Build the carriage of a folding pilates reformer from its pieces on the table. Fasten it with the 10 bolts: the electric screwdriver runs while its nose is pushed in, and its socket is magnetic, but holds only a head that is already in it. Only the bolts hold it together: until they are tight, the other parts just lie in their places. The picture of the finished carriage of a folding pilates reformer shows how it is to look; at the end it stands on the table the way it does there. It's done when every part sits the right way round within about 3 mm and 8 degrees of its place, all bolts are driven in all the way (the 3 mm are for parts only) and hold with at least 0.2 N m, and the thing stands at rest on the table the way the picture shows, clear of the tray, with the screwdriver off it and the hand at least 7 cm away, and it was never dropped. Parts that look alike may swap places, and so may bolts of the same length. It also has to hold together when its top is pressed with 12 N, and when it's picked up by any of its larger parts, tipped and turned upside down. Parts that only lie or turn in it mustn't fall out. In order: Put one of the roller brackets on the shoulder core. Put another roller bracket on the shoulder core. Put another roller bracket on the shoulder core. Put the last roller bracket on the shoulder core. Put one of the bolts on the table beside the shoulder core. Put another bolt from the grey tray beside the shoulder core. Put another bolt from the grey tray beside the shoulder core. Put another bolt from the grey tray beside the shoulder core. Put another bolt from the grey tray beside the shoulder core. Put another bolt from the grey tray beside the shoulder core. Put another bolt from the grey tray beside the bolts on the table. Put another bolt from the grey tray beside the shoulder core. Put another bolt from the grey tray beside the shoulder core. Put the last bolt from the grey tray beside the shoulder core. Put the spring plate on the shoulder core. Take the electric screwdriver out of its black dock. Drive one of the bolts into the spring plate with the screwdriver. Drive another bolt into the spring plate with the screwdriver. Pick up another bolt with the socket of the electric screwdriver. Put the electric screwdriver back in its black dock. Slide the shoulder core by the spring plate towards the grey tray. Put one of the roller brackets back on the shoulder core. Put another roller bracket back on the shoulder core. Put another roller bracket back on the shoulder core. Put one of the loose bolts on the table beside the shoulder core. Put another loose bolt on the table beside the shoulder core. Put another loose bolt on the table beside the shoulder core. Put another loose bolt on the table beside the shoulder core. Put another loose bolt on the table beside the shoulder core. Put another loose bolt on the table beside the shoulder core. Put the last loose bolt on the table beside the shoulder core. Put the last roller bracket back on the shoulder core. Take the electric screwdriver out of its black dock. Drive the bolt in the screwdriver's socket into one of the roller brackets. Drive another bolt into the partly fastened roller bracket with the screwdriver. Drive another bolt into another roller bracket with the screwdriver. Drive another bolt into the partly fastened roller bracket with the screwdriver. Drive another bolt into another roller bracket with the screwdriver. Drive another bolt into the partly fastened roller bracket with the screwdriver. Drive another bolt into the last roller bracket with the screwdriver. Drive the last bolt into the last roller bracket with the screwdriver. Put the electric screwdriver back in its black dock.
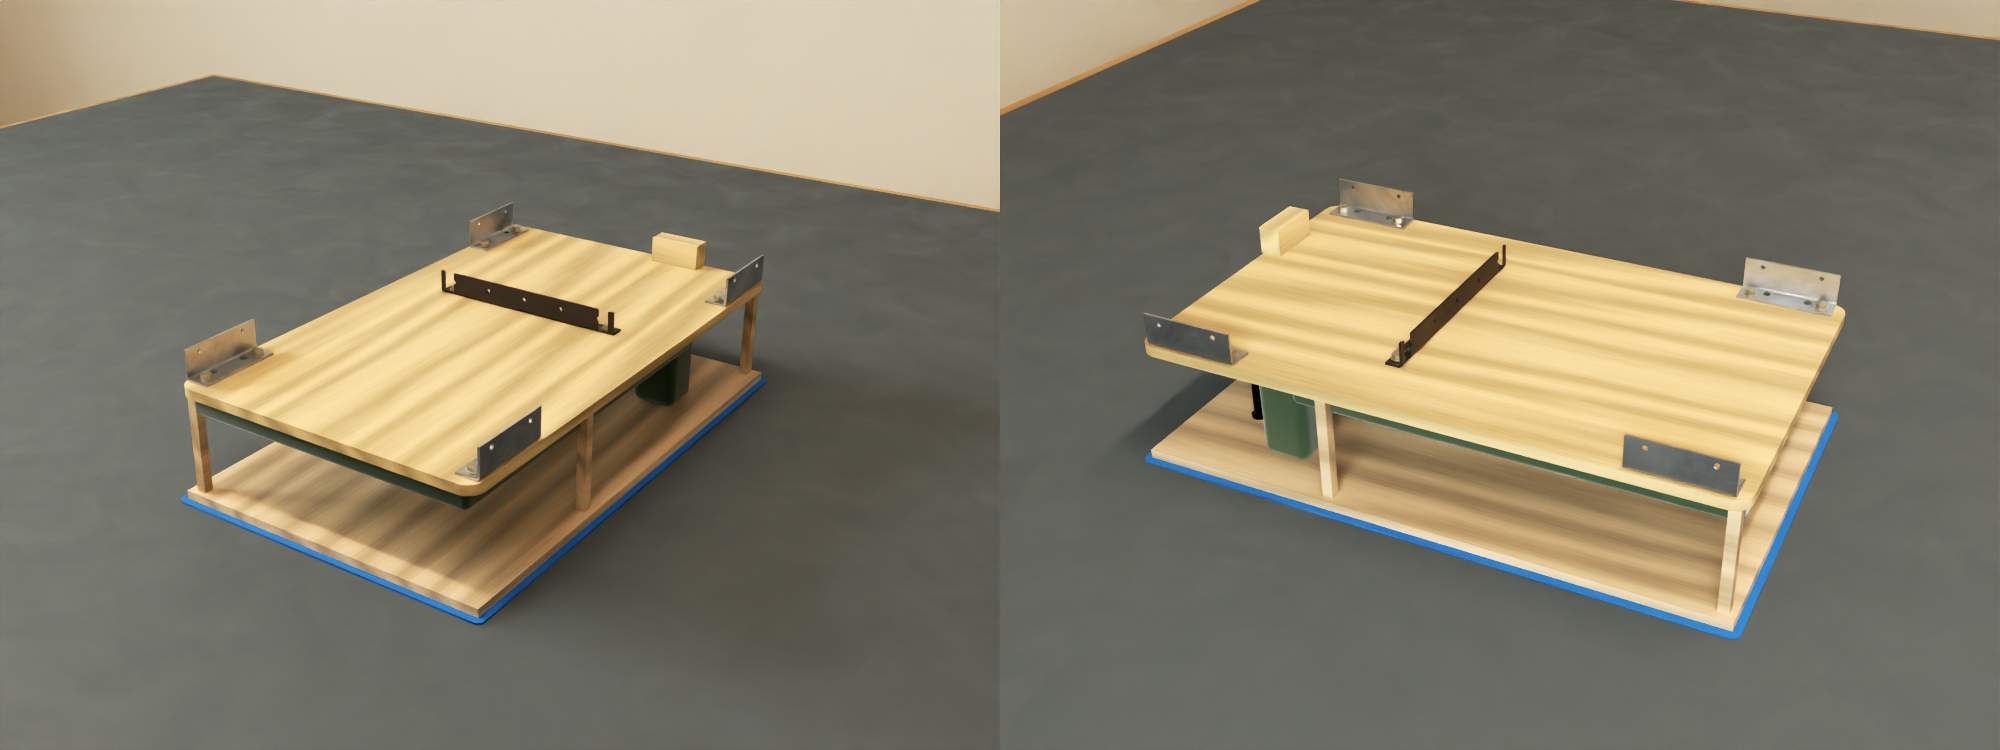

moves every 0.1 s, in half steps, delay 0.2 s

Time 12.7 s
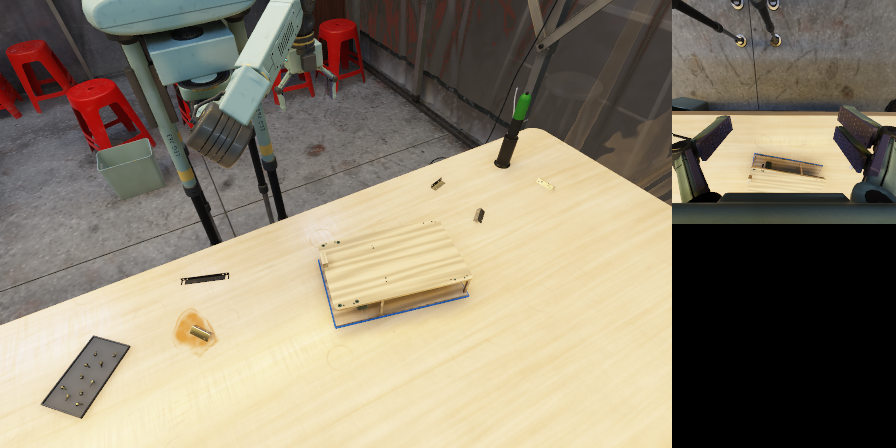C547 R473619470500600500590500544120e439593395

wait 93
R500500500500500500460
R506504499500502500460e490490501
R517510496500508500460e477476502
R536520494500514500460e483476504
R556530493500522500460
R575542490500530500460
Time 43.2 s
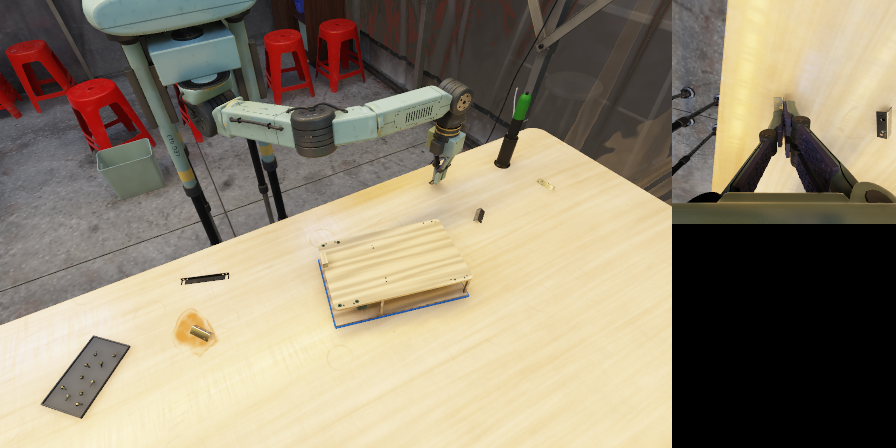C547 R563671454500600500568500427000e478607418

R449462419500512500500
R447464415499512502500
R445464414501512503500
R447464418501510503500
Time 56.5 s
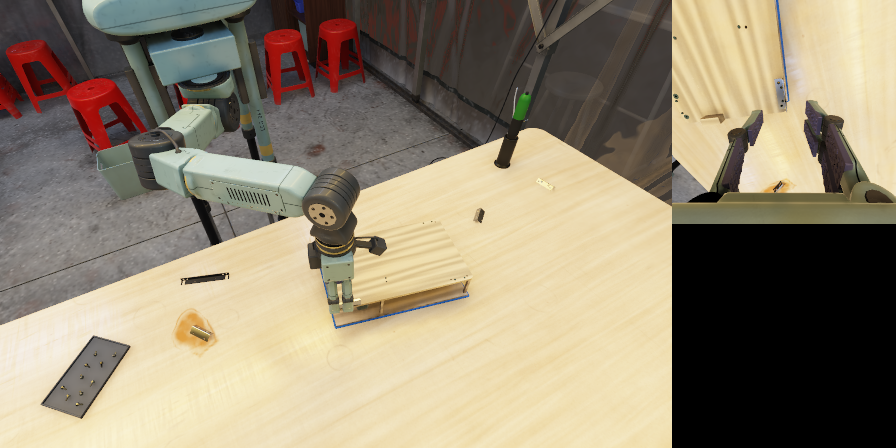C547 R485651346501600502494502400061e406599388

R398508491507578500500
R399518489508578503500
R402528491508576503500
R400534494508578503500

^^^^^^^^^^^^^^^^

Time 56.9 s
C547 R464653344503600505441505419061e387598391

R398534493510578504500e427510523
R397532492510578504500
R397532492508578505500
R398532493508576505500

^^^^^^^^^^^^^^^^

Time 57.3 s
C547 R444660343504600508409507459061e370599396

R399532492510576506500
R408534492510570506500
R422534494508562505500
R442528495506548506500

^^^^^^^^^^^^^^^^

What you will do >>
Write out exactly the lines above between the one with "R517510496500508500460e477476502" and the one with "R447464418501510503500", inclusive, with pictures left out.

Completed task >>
R517510496500508500460e477476502
R536520494500514500460e483476504
R556530493500522500460
R575542490500530500460
Time 43.2 s
C547 R563671454500600500568500427000e478607418

R449462419500512500500
R447464415499512502500
R445464414501512503500
R447464418501510503500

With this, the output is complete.